El Congreso ha dedicado relativamente poco gasto a reforzar el estado de derecho en América Latina, especialmente considerando que la voraz demanda de drogas de los estadounidenses paga una buena parte de los salarios de los jefes criminales de la región. Mientras tanto, las armas de fuego fabricadas en Estados Unidos cruzan con demasiada facilidad nuestras fronteras, armando a las pandillas y cárteles de América Latina.

Washington no puede gestionar el aumento sin precedentes de la migración hemisférica sin la ayuda de los gobiernos latinoamericanos.

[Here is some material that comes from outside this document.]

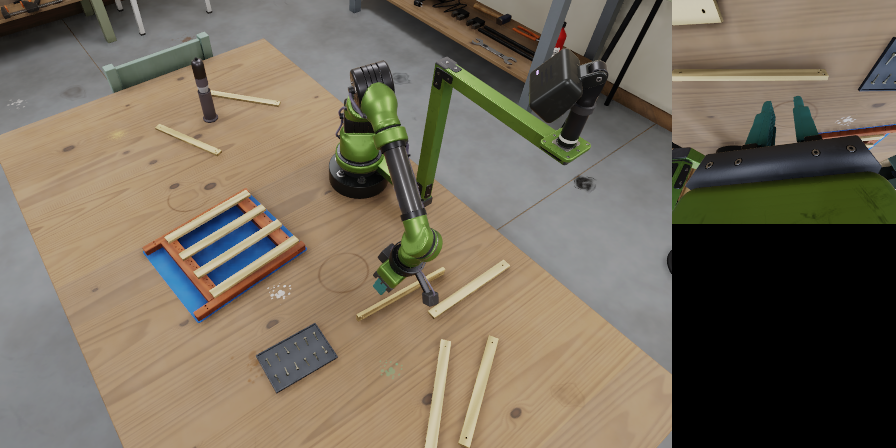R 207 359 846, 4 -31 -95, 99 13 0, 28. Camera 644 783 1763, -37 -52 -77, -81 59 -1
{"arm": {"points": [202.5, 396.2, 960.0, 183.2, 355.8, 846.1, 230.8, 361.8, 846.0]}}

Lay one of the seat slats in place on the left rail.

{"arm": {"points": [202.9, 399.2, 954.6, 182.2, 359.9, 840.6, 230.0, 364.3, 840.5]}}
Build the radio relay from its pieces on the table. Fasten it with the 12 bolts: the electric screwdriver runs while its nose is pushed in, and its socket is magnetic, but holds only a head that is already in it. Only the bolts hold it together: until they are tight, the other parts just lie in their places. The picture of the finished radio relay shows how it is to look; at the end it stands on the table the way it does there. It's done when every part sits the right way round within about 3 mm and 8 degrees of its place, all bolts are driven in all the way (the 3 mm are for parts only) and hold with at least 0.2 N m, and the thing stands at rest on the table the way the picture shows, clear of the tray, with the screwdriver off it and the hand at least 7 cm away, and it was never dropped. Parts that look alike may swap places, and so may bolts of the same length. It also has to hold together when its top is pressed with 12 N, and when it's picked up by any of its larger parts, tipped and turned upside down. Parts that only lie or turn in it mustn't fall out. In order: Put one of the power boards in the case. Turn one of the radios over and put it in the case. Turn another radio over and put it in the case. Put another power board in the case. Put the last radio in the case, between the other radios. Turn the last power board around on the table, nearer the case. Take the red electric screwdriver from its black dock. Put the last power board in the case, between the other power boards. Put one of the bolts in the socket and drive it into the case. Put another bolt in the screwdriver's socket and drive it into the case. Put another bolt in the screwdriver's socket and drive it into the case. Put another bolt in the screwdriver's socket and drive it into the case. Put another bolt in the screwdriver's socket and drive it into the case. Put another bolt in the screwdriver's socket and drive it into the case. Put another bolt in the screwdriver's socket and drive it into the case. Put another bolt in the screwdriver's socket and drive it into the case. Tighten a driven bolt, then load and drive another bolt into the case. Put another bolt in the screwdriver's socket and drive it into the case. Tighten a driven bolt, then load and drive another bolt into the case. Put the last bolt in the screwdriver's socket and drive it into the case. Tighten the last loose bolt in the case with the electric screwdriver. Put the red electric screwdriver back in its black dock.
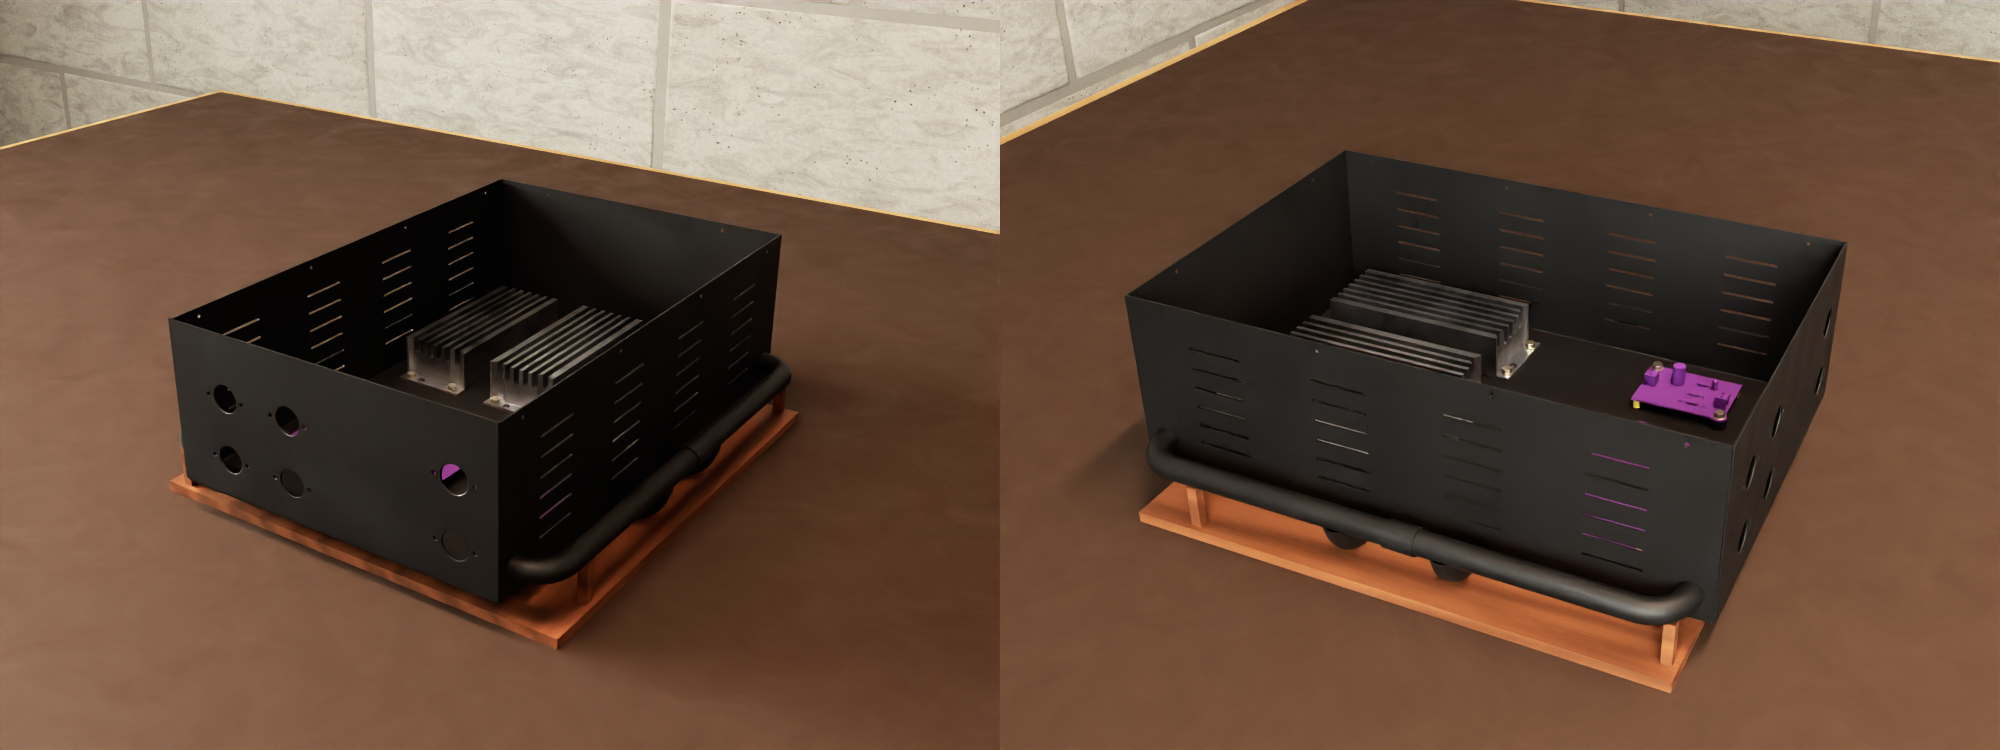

Pero asegurar su cooperación no debe significar hacer la vista gorda ante los estados mafiosos emergentes o abandonar a los reformadores.

Fujimori parecía estar nadando contra la corriente de la historia en la década de 1990, cuando todos los demás países latinoamericanos, además de Cuba, se habían convertido en democracia. En retrospectiva, parece más bien un presagio de los desafíos venideros. Pero finalmente Perú dio un giro; tal vez América Latina también pueda hacerlo.

Will Freeman es miembro de estudios sobre América Latina en el Consejo de Relaciones Exteriores.